Поля Елисейские. Книга памяти | страница 119



– Вот дам между глаз, так узнаешь, – гласил ответ.

И этот старинный прием – между глаз… – звучал как вальс «На сопках Маньчжурии».

Единственное, что меня потрясло в его речах и что я вспоминаю часто, как цитату из Пруста или Достоевского, это его слова относительно критики, рецензий, отзывов:

– Вот до сих пор еще, а ведь сколько этого было, – услышал я от него раз в «Доминике». – Увидишь свое имя напечатанным, и сразу тут, в сердце, – Бунин поскреб щепотью свою грудь слева, – тут почувствуешь нечто похожее на оргазм.

Вот такие откровения чувственного мира для него характерны. И еще памятно… Раз во время оккупации в Ницце Адамович мне показал открытку от Бунина. Иван Алексеевич писал, что к ним приехал один господин и отделаться от него по нынешним временам нельзя, «да и ему, вероятно, некуда идти». Последние слова я помню точно. И это прозвучало для меня как пушкинское «И милость к падшим призывал»… Неожиданно и прекрасно.

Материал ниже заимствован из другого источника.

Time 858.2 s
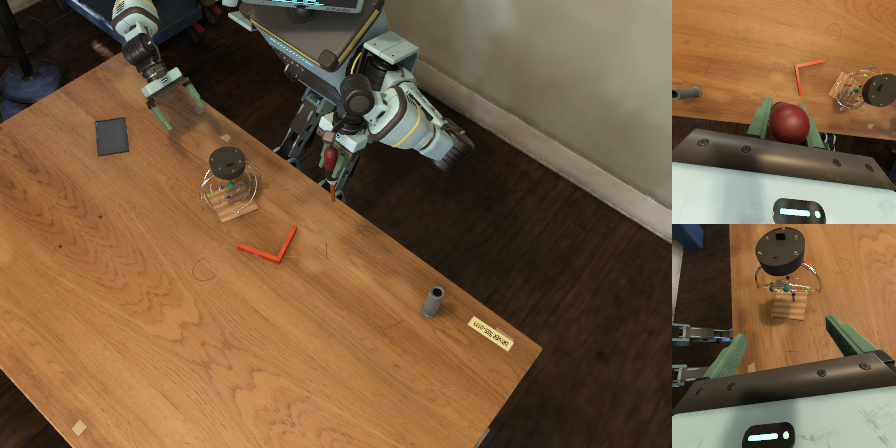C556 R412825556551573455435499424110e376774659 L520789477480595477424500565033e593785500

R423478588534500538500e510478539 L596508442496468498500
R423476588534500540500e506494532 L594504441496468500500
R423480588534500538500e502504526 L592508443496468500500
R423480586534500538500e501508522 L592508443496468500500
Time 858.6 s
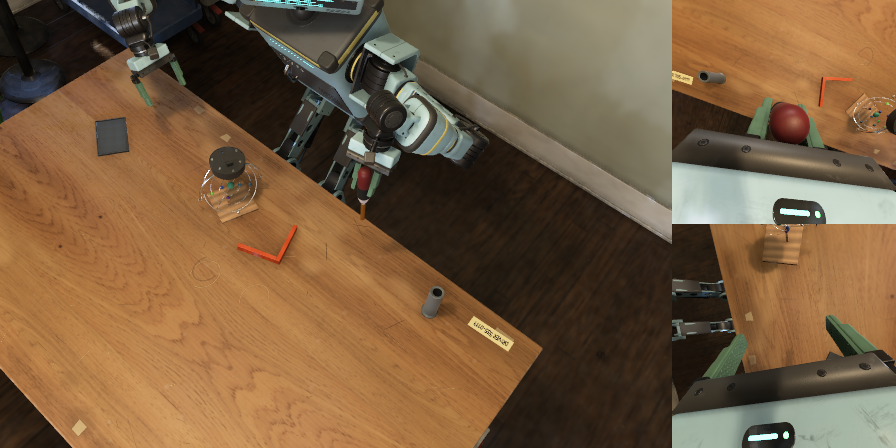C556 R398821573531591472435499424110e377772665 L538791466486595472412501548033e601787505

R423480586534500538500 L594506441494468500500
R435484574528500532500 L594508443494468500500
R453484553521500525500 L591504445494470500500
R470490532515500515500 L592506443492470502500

Когда Иван Алексеевич удостоился Нобелевской премии, все корреспонденты, и русская печать в особенности, описывали, как изящно, по-придворному, лауреат отвесил поклон шведскому королю. И фрак Ивана Алексеевича, и рубашка – все выглядело безукоризненно. Об одном почти забыли упомянуть или упоминали только мельком – это о содержании его речи. Кем-то переведенная для Бунина, может быть, при участии А. Седых, и произнесенная с плохим французским выговором, она была плоска и бесцветна.

Казалось бы, вот оказия выпрямиться во весь рост, выкрикнуть что-то свое о большевиках, о войне, о подвиге эмиграции, о свободе явной и тайной. Весь мир через час услышит, прочитает, повторит.

Но нет, Ивану Алексеевичу нечего прибавить к своим произведениям. Он локальное, русское, литературное явление. Европу, Америку он может удивить только европейским фраком и придворным книксеном.

У меня с Буниным, несмотря на частые встречи, личных отношений почти не было. Раз мы просидели целый вечер одни в коридоре, дожидаясь конца собрания, на котором Адамович, Гиппиус, Вейдле и даже Ходасевич славословили прозу Фельзена (тут же прочитавшего несколько отрывков). Бунину было так же трудно переварить этот «социальный заказ» наших критиков, как и мне! Так мы шептались часа два, беседуя и сплетничая. Это был умный, ядовитый, насмешливый собеседник, свое невежество искупавший шармом.

Все, что я писал, Бунину было совершенно чуждо; его «психологические» романы казались мне повторениями века Мопассана или Шницлера по-русски, то есть с обильной закуской, жаворонками и закатами.